Osorio Juan C, Rincon Jhonatan S, Morgan Harith, Arrieta Andres F
School of Mechanical Engineering, Purdue University, West Lafayette, IN, 47907, USA.
Adv Sci (Weinh). 2025 Aug;12(32):e03206. doi: 10.1002/advs.202503206. Epub 2025 Jul 30.
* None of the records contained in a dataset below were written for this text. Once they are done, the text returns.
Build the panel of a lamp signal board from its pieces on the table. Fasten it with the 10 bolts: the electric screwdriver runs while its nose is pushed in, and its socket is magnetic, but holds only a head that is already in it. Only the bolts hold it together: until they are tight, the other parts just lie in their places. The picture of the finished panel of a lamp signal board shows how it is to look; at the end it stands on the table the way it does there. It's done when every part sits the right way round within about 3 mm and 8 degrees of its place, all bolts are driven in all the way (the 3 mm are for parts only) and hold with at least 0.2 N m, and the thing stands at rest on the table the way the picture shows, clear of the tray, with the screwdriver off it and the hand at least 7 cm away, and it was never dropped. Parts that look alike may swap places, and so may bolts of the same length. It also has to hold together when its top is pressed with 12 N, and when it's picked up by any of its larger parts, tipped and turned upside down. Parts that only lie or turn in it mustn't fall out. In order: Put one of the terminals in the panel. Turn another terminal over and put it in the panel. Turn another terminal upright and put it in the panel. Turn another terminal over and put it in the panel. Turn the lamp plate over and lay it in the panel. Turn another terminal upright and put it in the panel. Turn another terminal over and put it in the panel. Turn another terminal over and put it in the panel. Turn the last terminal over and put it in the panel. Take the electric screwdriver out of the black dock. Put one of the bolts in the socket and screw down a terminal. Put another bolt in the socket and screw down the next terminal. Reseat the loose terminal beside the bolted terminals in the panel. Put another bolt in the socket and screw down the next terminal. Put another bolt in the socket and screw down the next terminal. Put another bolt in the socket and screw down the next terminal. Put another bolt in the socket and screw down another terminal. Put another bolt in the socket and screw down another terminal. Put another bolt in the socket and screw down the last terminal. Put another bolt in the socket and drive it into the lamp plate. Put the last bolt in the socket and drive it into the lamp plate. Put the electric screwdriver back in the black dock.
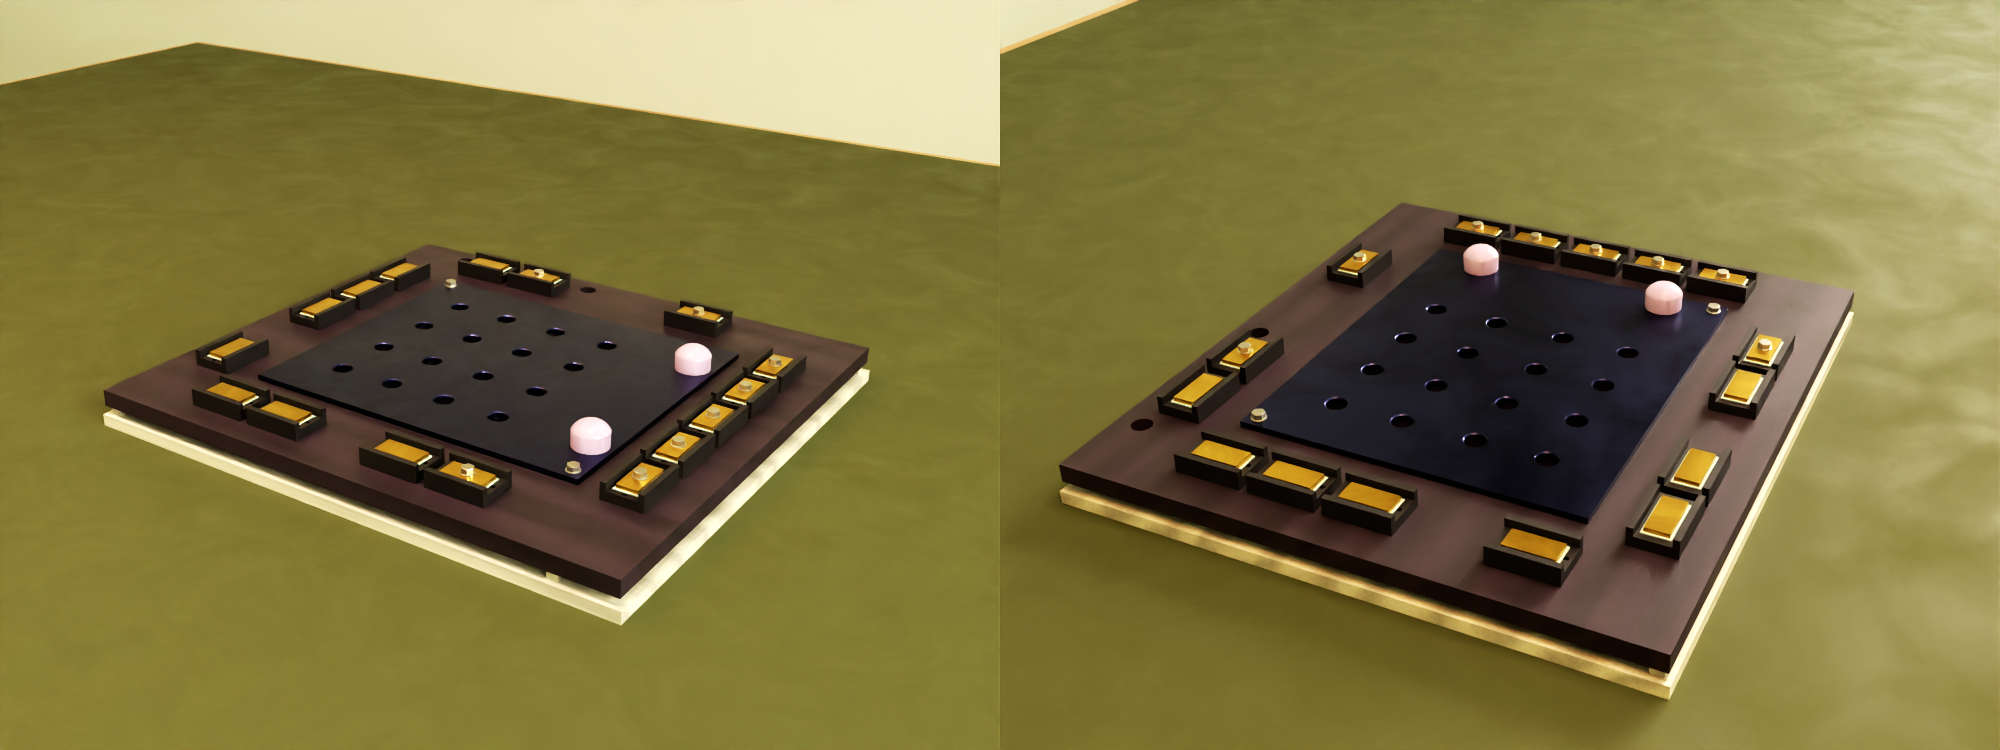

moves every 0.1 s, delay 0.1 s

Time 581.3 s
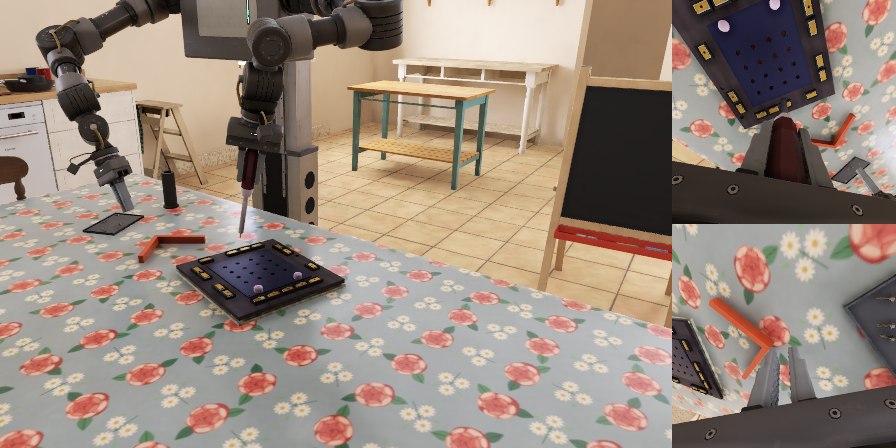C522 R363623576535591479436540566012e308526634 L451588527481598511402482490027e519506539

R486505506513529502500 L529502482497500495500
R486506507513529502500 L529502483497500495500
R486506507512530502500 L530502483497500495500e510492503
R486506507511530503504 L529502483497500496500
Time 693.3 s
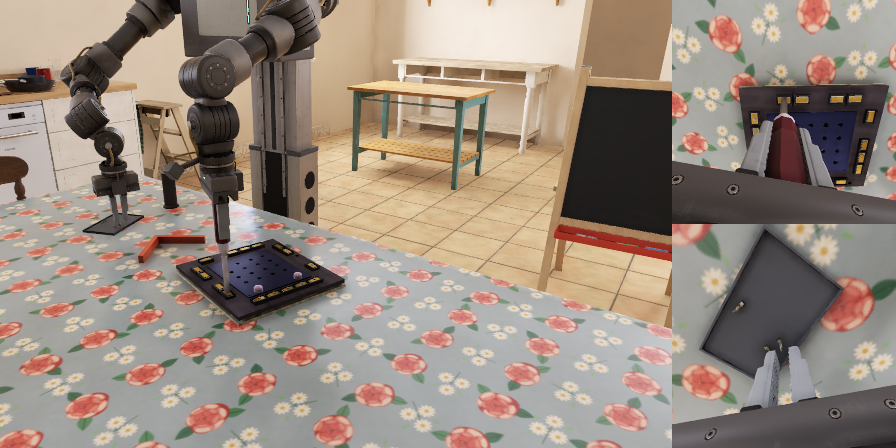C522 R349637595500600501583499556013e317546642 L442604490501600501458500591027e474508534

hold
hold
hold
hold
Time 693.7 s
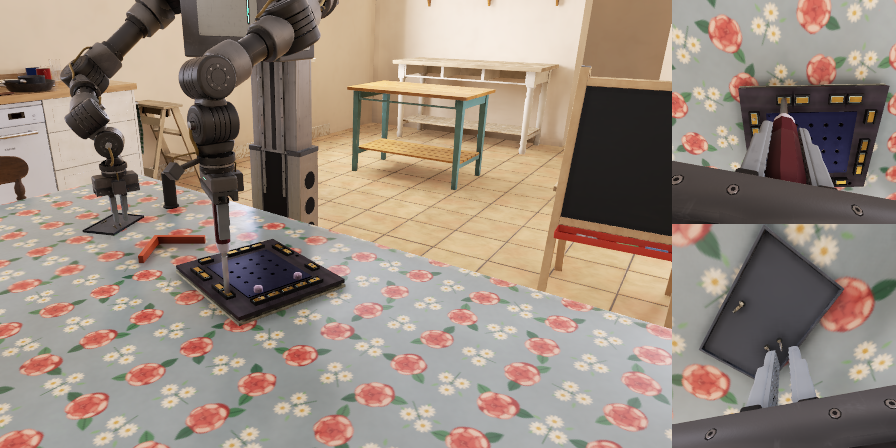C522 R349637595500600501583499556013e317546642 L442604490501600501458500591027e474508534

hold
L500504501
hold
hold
Soft robots are distinguished by their flexibility and adaptability, allowing them to perform nearly impossible tasks for rigid robots. However, controlling their behavior is challenging due to their nonlinear material response and infinite degrees of freedom. A potential solution to these challenges is to discretize their infinite-dimensional configuration space into a finite but sufficiently large number of functional modes with programmed dynamics. A strategy is presented for co-designing the desired tasks and morphology of pneumatically actuated soft robots with multiple encoded stable states and dynamic responses. This approach introduces a general method to capture the soft robots' response using an energy-based analytical model, the parameters of which are obtained using Recursive Feature Elimination. The resulting lumped-parameter model enables the inverse co-design of the robot's morphology and planned tasks by embodying specific dynamics upon actuation. This approach's ability to explore the configuration space is shown by co-designing kinematics with optimized stiffnesses and time responses to obtain robots capable of classifying the size and weight of objects and displaying adaptable locomotion with minimal feedback control. This strategy offers a framework for simplifying the control of soft robots by exploiting the mechanics of multistable structures and embodying mechanical intelligence into soft material systems.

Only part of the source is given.